La spécificité de la Corse dans la république française s’est traduite par plusieurs statuts successifs avec des réformes administratives en 1982, 1991 et 2002 dotant l’île de compétences élargies.

– ‘La Corse n’est pas l’Ecosse’ –

Dans ses premières déclarations, le nouveau tandem a savamment entretenu le flou sur ses intentions, donnant des sueurs froides à l’exécutif socialiste français, déjà à la peine pour contrer le repli identitaire prôné par le parti d’extrême droite Front national.

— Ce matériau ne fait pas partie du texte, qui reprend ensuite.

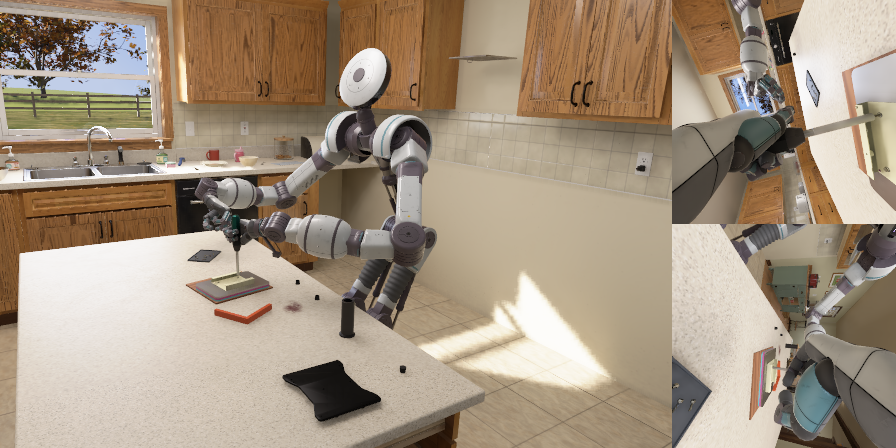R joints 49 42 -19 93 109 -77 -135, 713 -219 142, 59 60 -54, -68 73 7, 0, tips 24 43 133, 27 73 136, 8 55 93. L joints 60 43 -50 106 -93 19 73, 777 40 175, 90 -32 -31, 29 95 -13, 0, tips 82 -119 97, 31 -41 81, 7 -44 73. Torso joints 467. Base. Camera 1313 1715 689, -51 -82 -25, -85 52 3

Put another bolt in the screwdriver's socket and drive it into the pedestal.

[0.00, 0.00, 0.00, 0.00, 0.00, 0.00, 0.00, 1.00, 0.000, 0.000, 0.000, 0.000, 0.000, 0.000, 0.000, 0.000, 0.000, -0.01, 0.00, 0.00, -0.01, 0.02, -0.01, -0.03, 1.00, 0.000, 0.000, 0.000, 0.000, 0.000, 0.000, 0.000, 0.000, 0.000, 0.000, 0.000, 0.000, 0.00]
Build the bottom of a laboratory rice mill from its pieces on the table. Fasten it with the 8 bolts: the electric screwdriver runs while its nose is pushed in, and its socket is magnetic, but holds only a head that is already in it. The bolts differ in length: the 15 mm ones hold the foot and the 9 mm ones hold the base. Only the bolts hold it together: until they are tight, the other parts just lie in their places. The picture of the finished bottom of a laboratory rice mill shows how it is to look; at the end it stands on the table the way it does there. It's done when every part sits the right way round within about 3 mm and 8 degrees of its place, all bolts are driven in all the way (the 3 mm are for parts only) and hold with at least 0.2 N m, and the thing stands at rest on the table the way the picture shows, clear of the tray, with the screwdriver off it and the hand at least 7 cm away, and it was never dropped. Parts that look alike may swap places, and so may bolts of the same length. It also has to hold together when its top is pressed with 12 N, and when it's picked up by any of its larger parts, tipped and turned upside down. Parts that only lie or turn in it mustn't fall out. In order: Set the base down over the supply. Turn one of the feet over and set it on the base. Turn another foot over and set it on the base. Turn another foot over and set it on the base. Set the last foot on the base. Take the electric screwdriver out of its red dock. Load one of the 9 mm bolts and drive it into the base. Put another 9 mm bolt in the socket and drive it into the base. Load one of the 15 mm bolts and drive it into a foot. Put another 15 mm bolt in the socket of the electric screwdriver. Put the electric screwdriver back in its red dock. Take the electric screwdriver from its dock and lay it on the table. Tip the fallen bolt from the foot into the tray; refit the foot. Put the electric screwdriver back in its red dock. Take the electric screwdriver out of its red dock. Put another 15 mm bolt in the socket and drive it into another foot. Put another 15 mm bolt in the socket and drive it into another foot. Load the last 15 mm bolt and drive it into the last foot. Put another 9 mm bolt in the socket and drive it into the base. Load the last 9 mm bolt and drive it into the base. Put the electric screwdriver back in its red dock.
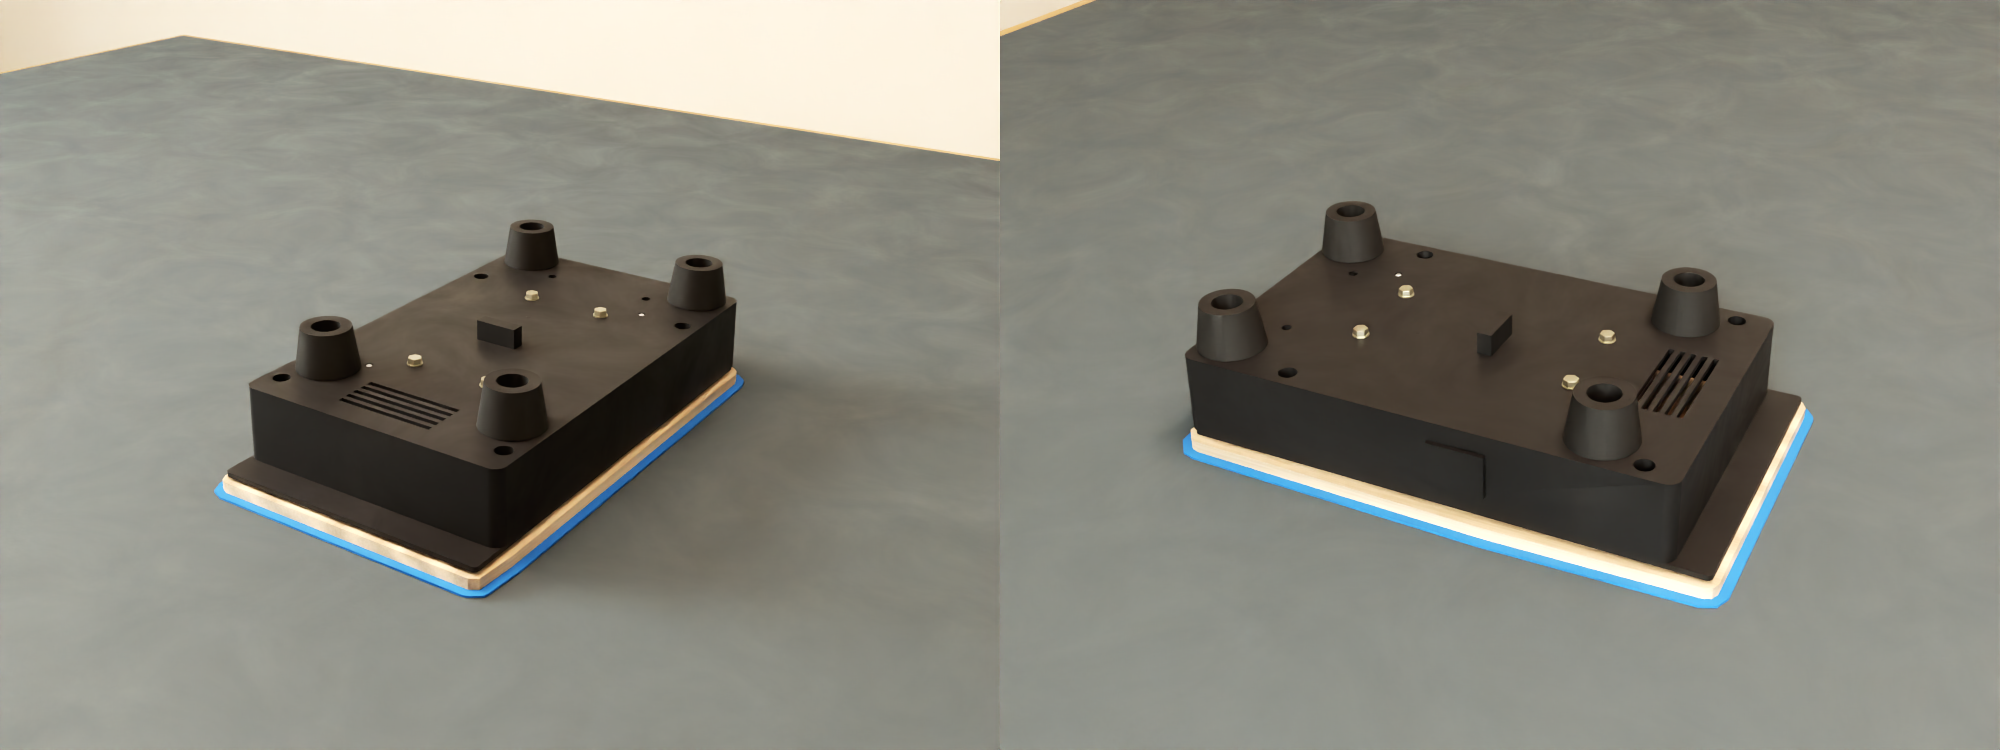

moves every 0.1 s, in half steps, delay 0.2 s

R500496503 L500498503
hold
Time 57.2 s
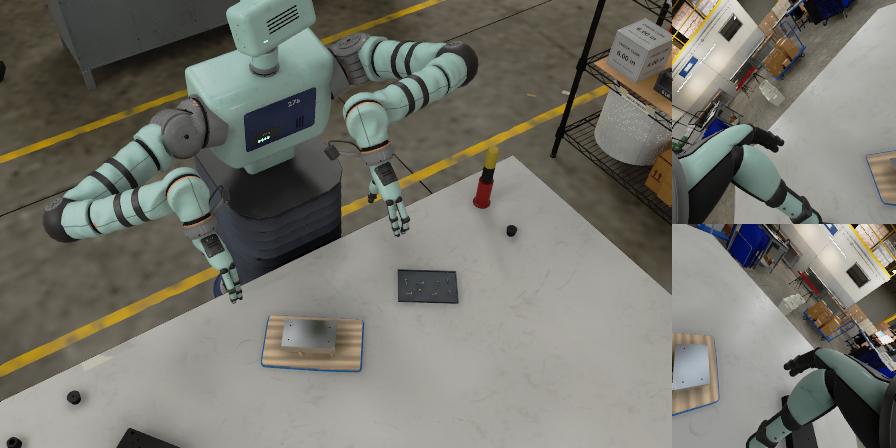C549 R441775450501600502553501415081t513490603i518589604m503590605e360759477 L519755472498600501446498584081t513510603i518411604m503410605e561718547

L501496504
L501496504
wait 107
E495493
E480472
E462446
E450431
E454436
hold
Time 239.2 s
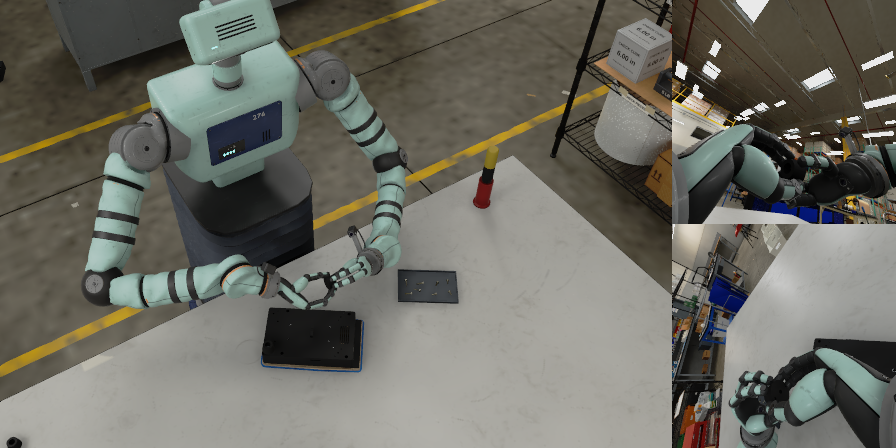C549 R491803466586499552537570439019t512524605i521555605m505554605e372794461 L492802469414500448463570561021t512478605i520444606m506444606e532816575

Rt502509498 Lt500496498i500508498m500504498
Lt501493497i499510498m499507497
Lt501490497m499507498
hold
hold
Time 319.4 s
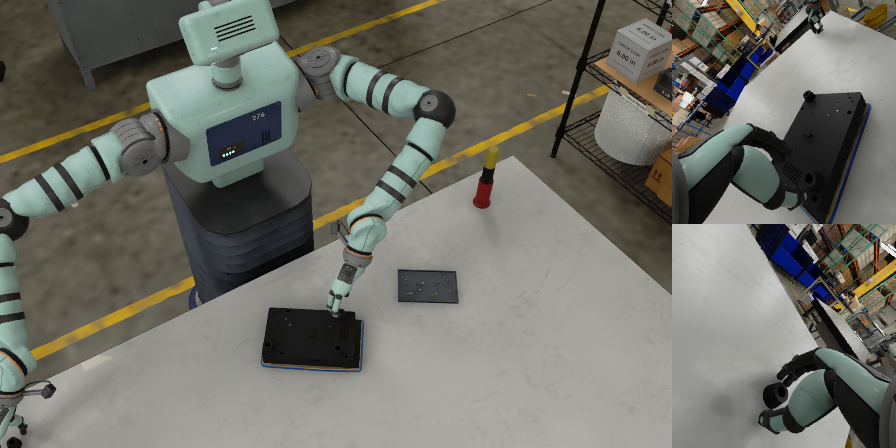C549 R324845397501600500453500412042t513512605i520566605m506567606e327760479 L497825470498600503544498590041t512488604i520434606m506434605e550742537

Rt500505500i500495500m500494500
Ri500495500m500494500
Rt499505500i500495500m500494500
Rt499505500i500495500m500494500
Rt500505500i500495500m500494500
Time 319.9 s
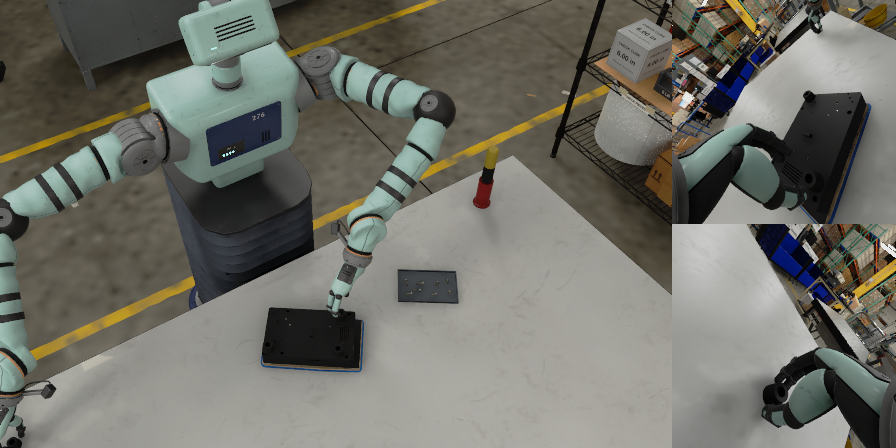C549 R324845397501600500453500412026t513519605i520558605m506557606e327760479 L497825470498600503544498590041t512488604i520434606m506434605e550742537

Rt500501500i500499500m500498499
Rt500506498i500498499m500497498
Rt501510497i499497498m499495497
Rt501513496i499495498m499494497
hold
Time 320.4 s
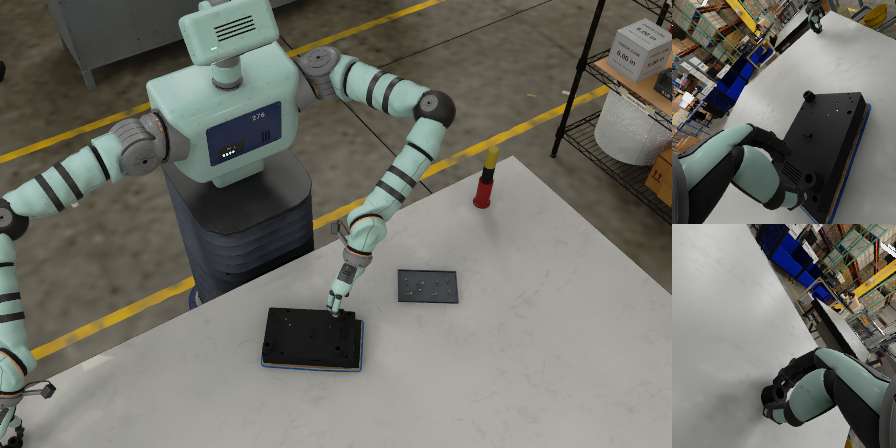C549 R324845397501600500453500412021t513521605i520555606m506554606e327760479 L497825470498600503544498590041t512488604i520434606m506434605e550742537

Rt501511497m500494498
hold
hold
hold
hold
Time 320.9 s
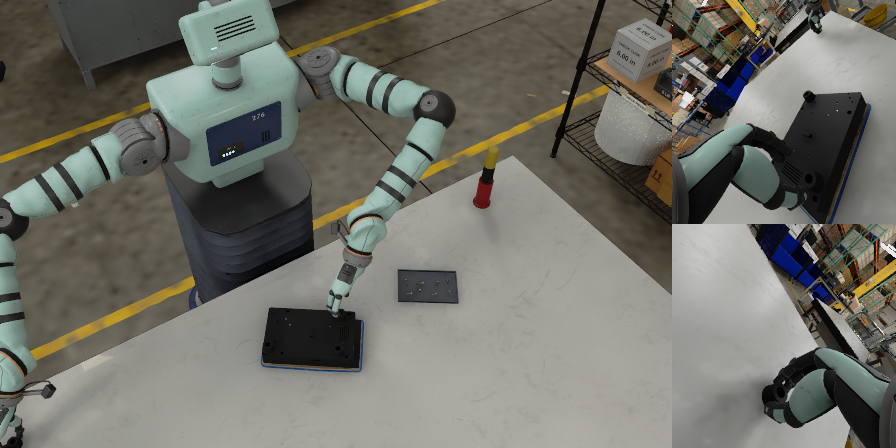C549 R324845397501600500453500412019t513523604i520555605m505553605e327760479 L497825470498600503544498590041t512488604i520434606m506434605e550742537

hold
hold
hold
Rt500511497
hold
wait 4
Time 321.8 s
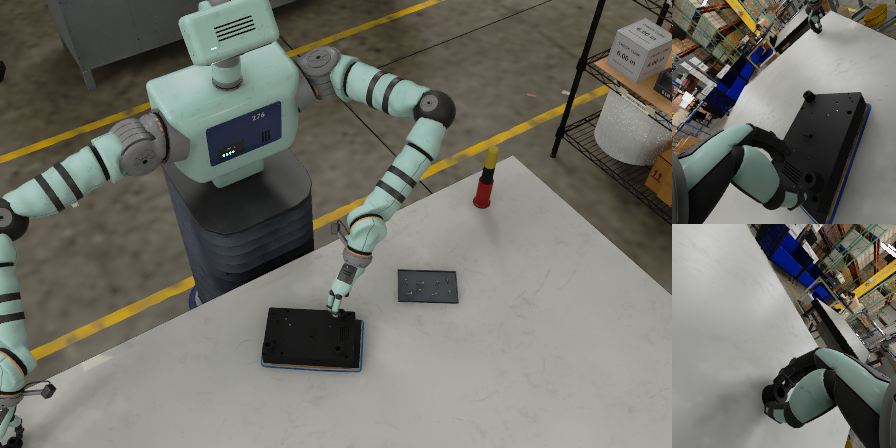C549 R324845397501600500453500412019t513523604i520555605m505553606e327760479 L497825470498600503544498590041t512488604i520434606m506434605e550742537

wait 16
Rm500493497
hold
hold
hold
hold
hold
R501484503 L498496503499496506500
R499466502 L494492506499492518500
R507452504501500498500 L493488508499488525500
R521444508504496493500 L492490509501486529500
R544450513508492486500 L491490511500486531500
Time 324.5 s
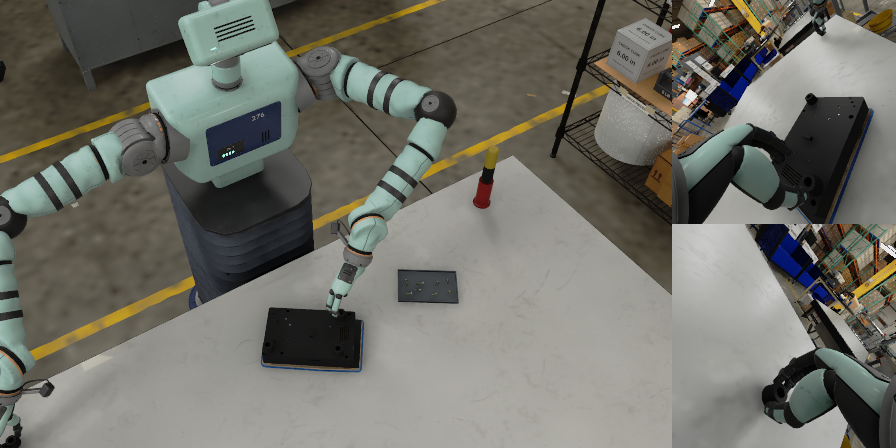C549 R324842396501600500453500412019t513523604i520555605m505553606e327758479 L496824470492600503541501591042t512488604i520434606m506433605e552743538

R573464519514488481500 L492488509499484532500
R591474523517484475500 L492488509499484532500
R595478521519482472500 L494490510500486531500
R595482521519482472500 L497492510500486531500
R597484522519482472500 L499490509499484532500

« Ce dont il est question c’est d’installer le premier gouvernement national corse depuis le 18e siècle (…) et de négocier une réforme audacieuse avec Paris », a affirmé Guy Talamoni dans une tribune au quotidien Le Monde.

Pour Gilles Simeoni, cité dans le journal Corse-matin: « Ce sont les Corses qui trancheront. S’ils veulent l’indépendance, personne ne les empêchera de la prendre. Inversement, s’ils n’en veulent pas, personne ne pourra avoir la prétention de la leur imposer ».

Selon le quotidien Le Parisien, une majorité de Corses serait en faveur d’un référendum.

Située au cœur de la Méditerranée occidentale, à 170 kilomètres de Nice (sud de la France), une dizaine de kilomètres de la Sardaigne, 50 kilomètres de l’île d’Elbe, 80 kilomètres des côtes toscanes, la Corse occupe une position stratégique au sein de l’espace géopolitique méditerranéen mais son secteur productif est anémié.

« La Corse n’est pas l’Écosse avec son pétrole ni la Catalogne avec son PIB », relève à cet égard un éditorial de l’hebdomadaire L’Express. « Indépendante, elle ne pourra devenir qu’un paradis fiscal inondé d’argent sale et doublé d’un vaste écomusée pour hordes de touristes », met en garde le magazine.

Le gouvernement français a appelé cette semaine à ne pas « faire monter les débats » en Corse, en référence notamment à un discours prononcé en corse par Jean-Guy Talamoni, tout en demandant que les règles de la République soient respectées.

De nombreux habitants interrogés disent aujourd’hui ne pas souhaiter l’indépendance, en reconnaissant que l’île n’est pas assez structurée. Et qu’elle dépend aussi en grande partie des subsides de l’Etat, notamment via les emplois dans la fonction publique.

« L’indépendance, non. Mais une belle autonomie, oui, avec des pouvoirs législatifs qui permettent à la Corse de promulguer des lois par exemple en matière d’impôts », avance un insulaire sous le couvert de l’anonymat.